Wu, who has been spearheading a pilot project in four Chinese cities to distribute condoms in entertainment venues, is glad to see that the rate of condom use has risen to 75 per cent in some targeted places, but he aims at raising the figure to 100 per cent.

Other harm reduction measures designed for high-risk groups are getting scaled up. Given the fact that nearly 64 per cent of China's reported HIV/AIDS cases are caused by needle-sharing among injecting drug users, the much-disputed needle exchange programme and the use of methadone as a substitute for heroin for die-hard drug addicts are now being more positively accepted because of their effectiveness.

Although needle-sharing among intravenous drug users remains the main transmission route, statistics reveal that the proportion of sexually transmitted HIV infections had increased from 5.5 per cent in 1997 to 10.9 per cent at the end of 2002, while the proportion of mother-to-child transmission rose from 0.1 per cent to 0.4 per cent.

"China should constantly promote effective intervention measures (to prevent the spread of AIDS)," said China's Vice-Premier Wu Yi at a national working meeting on HIV/AIDS.

Worries to be addressed

Nonetheless, legal support for such measures is still absent. China's existing 300 or so laws and regulations issued at various levels on AIDS prevention and control are often contradictory. Some still classify AIDS as a venereal disease, while others require that AIDS patients be isolated.

Insiders still worry about the possible misleading messages sent out by such measures as condom promotion and needle exchange programmes, which seem in conflict with the current punitive laws against prostitution and drug use.
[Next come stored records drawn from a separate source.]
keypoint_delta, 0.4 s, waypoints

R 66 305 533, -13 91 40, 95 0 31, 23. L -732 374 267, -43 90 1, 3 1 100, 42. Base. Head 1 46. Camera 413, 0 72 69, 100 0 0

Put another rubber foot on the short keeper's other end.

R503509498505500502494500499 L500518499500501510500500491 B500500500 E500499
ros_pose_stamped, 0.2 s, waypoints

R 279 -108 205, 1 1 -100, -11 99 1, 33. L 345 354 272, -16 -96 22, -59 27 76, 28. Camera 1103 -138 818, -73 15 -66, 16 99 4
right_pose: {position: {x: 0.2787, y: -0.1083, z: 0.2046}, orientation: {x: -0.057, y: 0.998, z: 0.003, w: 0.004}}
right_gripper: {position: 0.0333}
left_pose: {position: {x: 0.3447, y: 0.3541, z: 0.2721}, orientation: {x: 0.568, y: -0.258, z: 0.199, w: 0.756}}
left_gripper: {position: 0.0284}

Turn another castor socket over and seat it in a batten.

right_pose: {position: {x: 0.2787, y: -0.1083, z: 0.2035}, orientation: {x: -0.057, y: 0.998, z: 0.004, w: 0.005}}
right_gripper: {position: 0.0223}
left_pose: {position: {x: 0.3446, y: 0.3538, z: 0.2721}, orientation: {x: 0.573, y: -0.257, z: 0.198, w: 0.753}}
"We have to find a balance point between the protection of individual rights and public health," says Zhang Kong, vice-president of the China Association for the Prevention of Venereal Disease and HIV/AIDS.

The amendment draft to China's 15-year-old law on contagious disease prevention and control has cancelled the clause on forced isolation of HIV/AIDS patients, which is regarded as a major step toward eliminating discrimination against people with HIV/AIDS.

"HIV/AIDS is now percolating down from high-risk groups to the general public in China," says Yin Dakuai, former vice-minister of health. "AIDS has become an issue beyond health. It is now a matter connected with national security. It is therefore the responsibility of the government to marshal all possible resources in the fight to control the disease."